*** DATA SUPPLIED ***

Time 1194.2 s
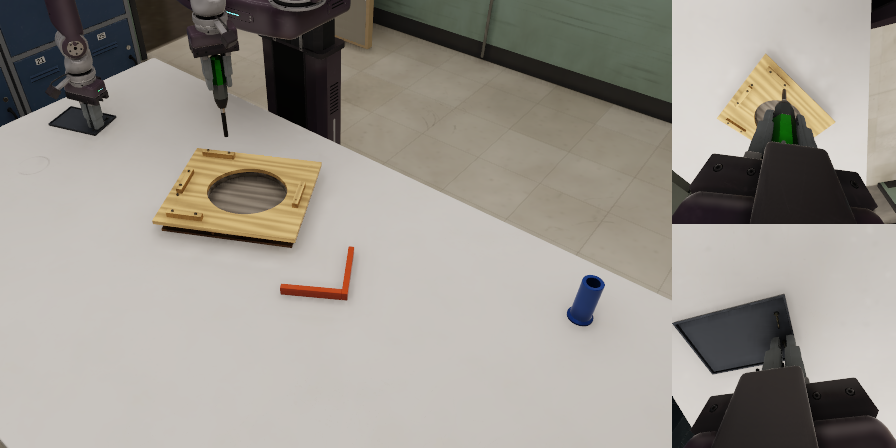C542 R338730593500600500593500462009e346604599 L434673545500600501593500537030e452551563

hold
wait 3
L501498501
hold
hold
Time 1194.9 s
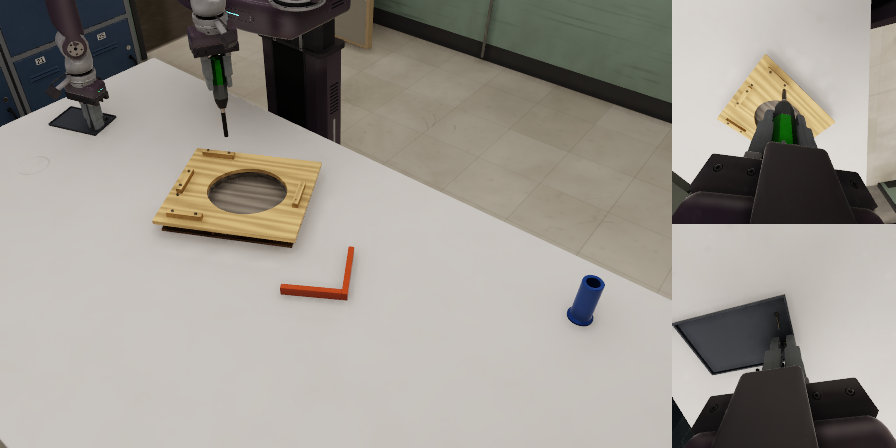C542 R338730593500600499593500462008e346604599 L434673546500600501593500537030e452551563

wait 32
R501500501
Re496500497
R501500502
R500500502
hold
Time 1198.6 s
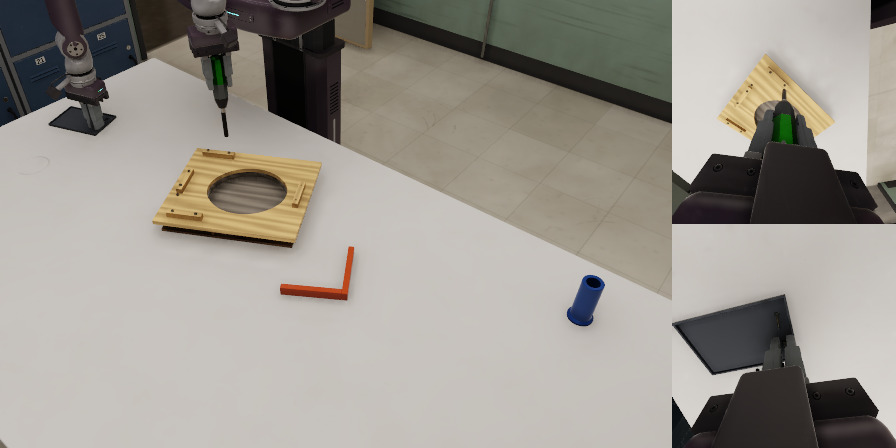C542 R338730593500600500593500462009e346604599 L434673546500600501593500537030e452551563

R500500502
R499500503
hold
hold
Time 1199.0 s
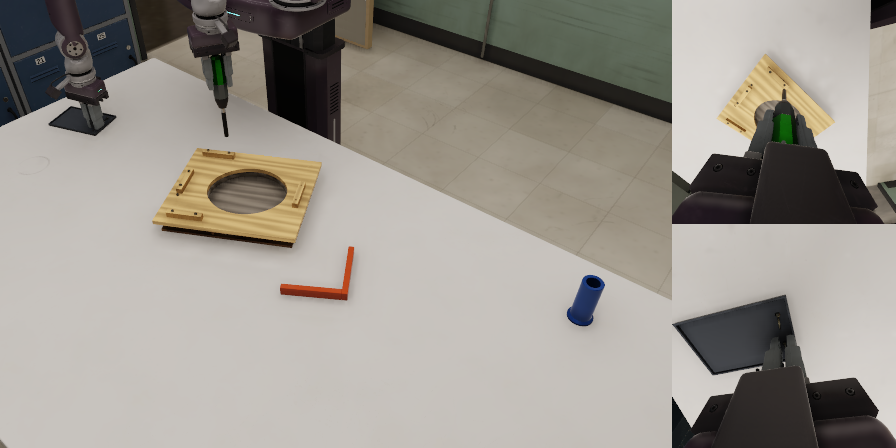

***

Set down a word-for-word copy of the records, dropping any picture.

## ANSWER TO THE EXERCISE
Time 1194.2 s
C542 R338730593500600500593500462009e346604599 L434673545500600501593500537030e452551563

hold
wait 3
L501498501
hold
hold
Time 1194.9 s
C542 R338730593500600499593500462008e346604599 L434673546500600501593500537030e452551563

wait 32
R501500501
Re496500497
R501500502
R500500502
hold
Time 1198.6 s
C542 R338730593500600500593500462009e346604599 L434673546500600501593500537030e452551563

R500500502
R499500503
hold
hold
Time 1199.0 s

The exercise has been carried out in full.